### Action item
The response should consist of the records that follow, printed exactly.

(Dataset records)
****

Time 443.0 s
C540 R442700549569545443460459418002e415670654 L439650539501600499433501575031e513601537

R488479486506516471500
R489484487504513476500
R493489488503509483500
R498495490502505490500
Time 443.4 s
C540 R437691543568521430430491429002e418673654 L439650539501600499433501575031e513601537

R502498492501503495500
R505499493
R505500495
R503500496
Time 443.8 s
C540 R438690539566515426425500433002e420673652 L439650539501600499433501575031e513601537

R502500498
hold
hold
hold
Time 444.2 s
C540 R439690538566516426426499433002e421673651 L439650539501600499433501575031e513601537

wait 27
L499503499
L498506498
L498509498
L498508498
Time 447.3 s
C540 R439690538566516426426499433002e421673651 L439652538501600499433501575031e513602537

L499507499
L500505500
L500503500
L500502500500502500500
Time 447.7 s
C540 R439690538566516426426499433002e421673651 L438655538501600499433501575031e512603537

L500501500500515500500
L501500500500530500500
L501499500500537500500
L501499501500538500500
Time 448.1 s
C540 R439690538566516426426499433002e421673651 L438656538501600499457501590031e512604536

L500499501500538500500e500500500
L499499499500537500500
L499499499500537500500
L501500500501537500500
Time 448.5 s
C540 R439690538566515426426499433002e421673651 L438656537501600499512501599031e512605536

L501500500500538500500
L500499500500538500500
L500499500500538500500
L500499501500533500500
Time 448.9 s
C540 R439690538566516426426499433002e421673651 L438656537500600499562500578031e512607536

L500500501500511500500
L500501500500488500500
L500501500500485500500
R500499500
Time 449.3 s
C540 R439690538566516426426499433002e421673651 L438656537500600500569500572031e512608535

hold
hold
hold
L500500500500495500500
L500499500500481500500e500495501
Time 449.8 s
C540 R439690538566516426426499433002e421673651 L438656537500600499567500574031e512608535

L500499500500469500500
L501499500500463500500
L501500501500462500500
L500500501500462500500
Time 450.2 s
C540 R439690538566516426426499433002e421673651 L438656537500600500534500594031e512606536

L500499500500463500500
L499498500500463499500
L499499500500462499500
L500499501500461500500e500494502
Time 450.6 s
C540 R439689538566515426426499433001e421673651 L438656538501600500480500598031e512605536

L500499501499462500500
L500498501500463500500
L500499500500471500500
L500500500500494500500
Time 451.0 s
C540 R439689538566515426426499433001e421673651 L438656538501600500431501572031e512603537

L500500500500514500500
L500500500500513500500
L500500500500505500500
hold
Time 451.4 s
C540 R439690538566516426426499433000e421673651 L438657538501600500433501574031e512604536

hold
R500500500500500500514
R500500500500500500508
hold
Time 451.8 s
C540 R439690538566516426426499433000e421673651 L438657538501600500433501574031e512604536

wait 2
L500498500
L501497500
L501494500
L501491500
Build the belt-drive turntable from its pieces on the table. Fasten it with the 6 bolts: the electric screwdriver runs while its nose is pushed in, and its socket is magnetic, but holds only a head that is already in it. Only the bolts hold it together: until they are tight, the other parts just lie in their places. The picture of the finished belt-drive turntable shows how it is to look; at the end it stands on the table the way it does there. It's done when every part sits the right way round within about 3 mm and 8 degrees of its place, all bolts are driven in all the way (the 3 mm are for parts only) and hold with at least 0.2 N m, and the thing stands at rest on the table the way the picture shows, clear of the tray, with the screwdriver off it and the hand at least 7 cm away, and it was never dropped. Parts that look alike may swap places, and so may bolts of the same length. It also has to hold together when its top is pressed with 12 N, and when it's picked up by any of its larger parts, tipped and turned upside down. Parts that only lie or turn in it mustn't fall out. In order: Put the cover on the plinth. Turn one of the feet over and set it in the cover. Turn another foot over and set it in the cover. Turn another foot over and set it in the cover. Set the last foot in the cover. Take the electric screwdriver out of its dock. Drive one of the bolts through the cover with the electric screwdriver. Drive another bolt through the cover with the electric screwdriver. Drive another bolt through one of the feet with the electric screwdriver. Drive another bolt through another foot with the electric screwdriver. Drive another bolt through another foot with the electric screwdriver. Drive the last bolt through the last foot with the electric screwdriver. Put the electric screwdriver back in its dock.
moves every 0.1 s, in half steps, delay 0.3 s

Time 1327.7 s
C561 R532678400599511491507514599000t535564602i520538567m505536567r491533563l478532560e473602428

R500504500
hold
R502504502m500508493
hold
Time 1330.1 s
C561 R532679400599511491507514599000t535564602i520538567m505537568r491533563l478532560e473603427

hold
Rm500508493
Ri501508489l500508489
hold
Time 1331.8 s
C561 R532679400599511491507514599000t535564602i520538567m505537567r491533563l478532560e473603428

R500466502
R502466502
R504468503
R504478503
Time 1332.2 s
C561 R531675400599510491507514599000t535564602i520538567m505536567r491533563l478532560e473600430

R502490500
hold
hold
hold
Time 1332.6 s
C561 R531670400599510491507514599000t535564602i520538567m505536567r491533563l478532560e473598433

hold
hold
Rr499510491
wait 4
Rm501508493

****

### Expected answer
Time 443.0 s
C540 R442700549569545443460459418002e415670654 L439650539501600499433501575031e513601537

R488479486506516471500
R489484487504513476500
R493489488503509483500
R498495490502505490500
Time 443.4 s
C540 R437691543568521430430491429002e418673654 L439650539501600499433501575031e513601537

R502498492501503495500
R505499493
R505500495
R503500496
Time 443.8 s
C540 R438690539566515426425500433002e420673652 L439650539501600499433501575031e513601537

R502500498
hold
hold
hold
Time 444.2 s
C540 R439690538566516426426499433002e421673651 L439650539501600499433501575031e513601537

wait 27
L499503499
L498506498
L498509498
L498508498
Time 447.3 s
C540 R439690538566516426426499433002e421673651 L439652538501600499433501575031e513602537

L499507499
L500505500
L500503500
L500502500500502500500
Time 447.7 s
C540 R439690538566516426426499433002e421673651 L438655538501600499433501575031e512603537

L500501500500515500500
L501500500500530500500
L501499500500537500500
L501499501500538500500
Time 448.1 s
C540 R439690538566516426426499433002e421673651 L438656538501600499457501590031e512604536

L500499501500538500500e500500500
L499499499500537500500
L499499499500537500500
L501500500501537500500
Time 448.5 s
C540 R439690538566515426426499433002e421673651 L438656537501600499512501599031e512605536

L501500500500538500500
L500499500500538500500
L500499500500538500500
L500499501500533500500
Time 448.9 s
C540 R439690538566516426426499433002e421673651 L438656537500600499562500578031e512607536

L500500501500511500500
L500501500500488500500
L500501500500485500500
R500499500
Time 449.3 s
C540 R439690538566516426426499433002e421673651 L438656537500600500569500572031e512608535

hold
hold
hold
L500500500500495500500
L500499500500481500500e500495501
Time 449.8 s
C540 R439690538566516426426499433002e421673651 L438656537500600499567500574031e512608535

L500499500500469500500
L501499500500463500500
L501500501500462500500
L500500501500462500500
Time 450.2 s
C540 R439690538566516426426499433002e421673651 L438656537500600500534500594031e512606536

L500499500500463500500
L499498500500463499500
L499499500500462499500
L500499501500461500500e500494502
Time 450.6 s
C540 R439689538566515426426499433001e421673651 L438656538501600500480500598031e512605536

L500499501499462500500
L500498501500463500500
L500499500500471500500
L500500500500494500500
Time 451.0 s
C540 R439689538566515426426499433001e421673651 L438656538501600500431501572031e512603537

L500500500500514500500
L500500500500513500500
L500500500500505500500
hold
Time 451.4 s
C540 R439690538566516426426499433000e421673651 L438657538501600500433501574031e512604536

hold
R500500500500500500514
R500500500500500500508
hold
Time 451.8 s
C540 R439690538566516426426499433000e421673651 L438657538501600500433501574031e512604536

wait 2
L500498500
L501497500
L501494500
L501491500
Build the belt-drive turntable from its pieces on the table. Fasten it with the 6 bolts: the electric screwdriver runs while its nose is pushed in, and its socket is magnetic, but holds only a head that is already in it. Only the bolts hold it together: until they are tight, the other parts just lie in their places. The picture of the finished belt-drive turntable shows how it is to look; at the end it stands on the table the way it does there. It's done when every part sits the right way round within about 3 mm and 8 degrees of its place, all bolts are driven in all the way (the 3 mm are for parts only) and hold with at least 0.2 N m, and the thing stands at rest on the table the way the picture shows, clear of the tray, with the screwdriver off it and the hand at least 7 cm away, and it was never dropped. Parts that look alike may swap places, and so may bolts of the same length. It also has to hold together when its top is pressed with 12 N, and when it's picked up by any of its larger parts, tipped and turned upside down. Parts that only lie or turn in it mustn't fall out. In order: Put the cover on the plinth. Turn one of the feet over and set it in the cover. Turn another foot over and set it in the cover. Turn another foot over and set it in the cover. Set the last foot in the cover. Take the electric screwdriver out of its dock. Drive one of the bolts through the cover with the electric screwdriver. Drive another bolt through the cover with the electric screwdriver. Drive another bolt through one of the feet with the electric screwdriver. Drive another bolt through another foot with the electric screwdriver. Drive another bolt through another foot with the electric screwdriver. Drive the last bolt through the last foot with the electric screwdriver. Put the electric screwdriver back in its dock.
moves every 0.1 s, in half steps, delay 0.3 s

Time 1327.7 s
C561 R532678400599511491507514599000t535564602i520538567m505536567r491533563l478532560e473602428

R500504500
hold
R502504502m500508493
hold
Time 1330.1 s
C561 R532679400599511491507514599000t535564602i520538567m505537568r491533563l478532560e473603427

hold
Rm500508493
Ri501508489l500508489
hold
Time 1331.8 s
C561 R532679400599511491507514599000t535564602i520538567m505537567r491533563l478532560e473603428

R500466502
R502466502
R504468503
R504478503
Time 1332.2 s
C561 R531675400599510491507514599000t535564602i520538567m505536567r491533563l478532560e473600430

R502490500
hold
hold
hold
Time 1332.6 s
C561 R531670400599510491507514599000t535564602i520538567m505536567r491533563l478532560e473598433

hold
hold
Rr499510491
wait 4
Rm501508493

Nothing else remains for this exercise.